Diese erste Niederlage in Bern seit dem 29. November 2013 (und fünf Siegen) erlöst die Zuger nun vor vom Cup-Wettbewerb und weiteren Peinlichkeiten. Sie sind deshalb gestern trotz einer Niederlage guten Mutes wieder nach Zug heimgereist.
Alle Erklärungen der Zuger sind plausibel. Das Ausscheiden aus dem Cup hat keinerlei Konsequenzen. Und doch ist diese Pleite ein Fanal. Ein Fanal ist ein bedeutungsschweres, folgenreiches oder symbolträchtiges Ereignis. Wer Meister werden will, muss eine Kultur des Gewinnens entwickeln. Das kann Jahre dauern. Siegen ist auch eine Gewohnheit.
Ein Trainer, der es zulässt, dass ein Wettbewerbsspiel (und das ist eine Cup-Partie) nicht ernst genommen wird, begeht eine sportliche «Todsünde». Zug wartet seit 1998 auf den nächsten Titel.
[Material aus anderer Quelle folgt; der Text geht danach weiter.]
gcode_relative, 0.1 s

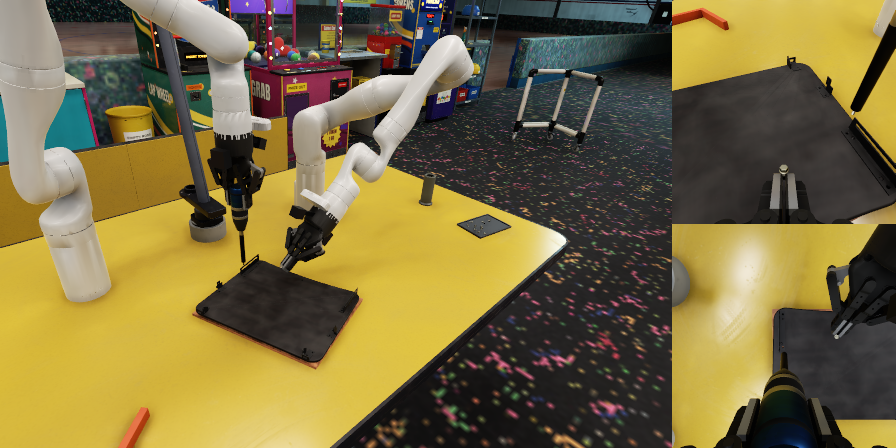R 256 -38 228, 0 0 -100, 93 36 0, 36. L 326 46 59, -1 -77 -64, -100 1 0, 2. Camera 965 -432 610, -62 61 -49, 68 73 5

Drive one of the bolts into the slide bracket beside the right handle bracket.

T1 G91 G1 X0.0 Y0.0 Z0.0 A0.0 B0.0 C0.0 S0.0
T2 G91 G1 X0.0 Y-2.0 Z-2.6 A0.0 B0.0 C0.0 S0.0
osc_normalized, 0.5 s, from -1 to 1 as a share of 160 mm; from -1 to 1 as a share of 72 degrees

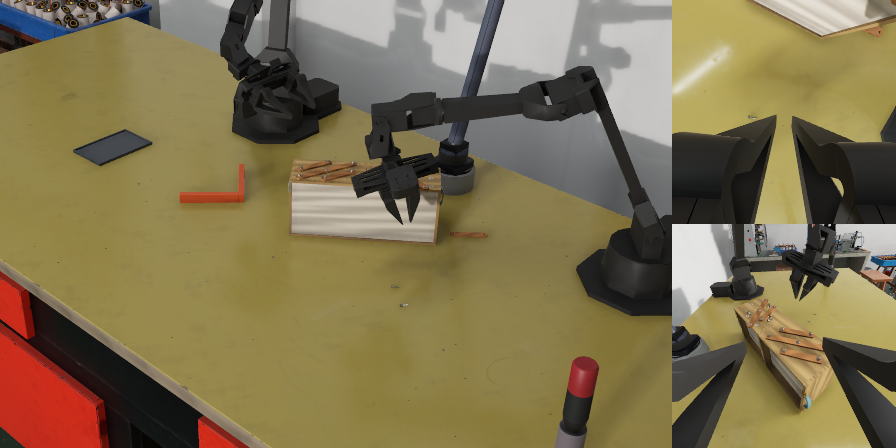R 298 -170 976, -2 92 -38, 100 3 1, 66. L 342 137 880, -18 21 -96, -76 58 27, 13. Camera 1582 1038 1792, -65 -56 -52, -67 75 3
Diese Analyse kann den Eindruck erwecken, der neutrale Chronist entwerte durch die Kritik an Zug den SCB-Sieg. Doch so ist es nicht. Ganz im Gegenteil.
Der SCB verdankt Guy Boucher seine Erfolgsserie im Cup. Denn unter dem gescheiterten NHL-General ist ein solches Larifari-Spiel wie es die Zuger in Bern gezeigt haben nicht denkbar. Das lässt seine untadelige, nie angezweifelte professionelle Einstellung nicht zu. So gesehen besteht Hoffnung, dass der SCB wieder eine Siegermentalität entwickeln kann.
Der SCB ist daher Cup-Favorit. Weil die Konkurrenz offenbar den Cup nicht will. Arno Del Curto hat bereits in der ersten Runde so viele Spieler geschont, dass es gelungen ist, gegen den Erstligisten Dübendorf (!) eine Niederlage herbeizuführen (4:5 n.V.). Er ist der einzige Trainer der Liga, der sich solche Eskapaden leisten kann ohne dass seine Jungs Schaden an der sportlichen Seele nehmen. Der Meister ist nicht mehr im Wettbewerb.
Lugano, auf dem Papier auch ein Anwärter auf den Titel, ist gegen die Lakers kläglich gescheitert. Damit bleibt als letzter ernsthafter Rivale, der auf Augenhöhe mit dem SCB spielen kann, eigentlich nur noch der ZSC.
Der Cup bringt den Erstligisten und den NLB-Klubs aufregende Spiele und Geld in die Kassen. Der Cup könnte eine tolle Sache sein – wenn er von allen NLA-Klubs ernstgenommen würde. Aber das ist nun mal nicht der Fall.
Der Cup bringt in der NLA bei den Spielern und beim Publikum den Stallgeruch einfach nicht aus den Kleidern, bloss ein reines Marketing-Produkt ohne sportliche Seele zu sein. Das ist sehr, sehr schade. Im Fussball wäre es unvorstellbar, dass YB bei einem Cup-Achtelfinal gegen GC allen Saisonkarten-Besitzern gratis Eintritt gewährt, damit überhaupt Zuschauer kommen. Bei der nominellen Spitzenpaarung SC Bern gegen Zug war aber genau dies der Fall. Was nichts kostet, ist nichts wert.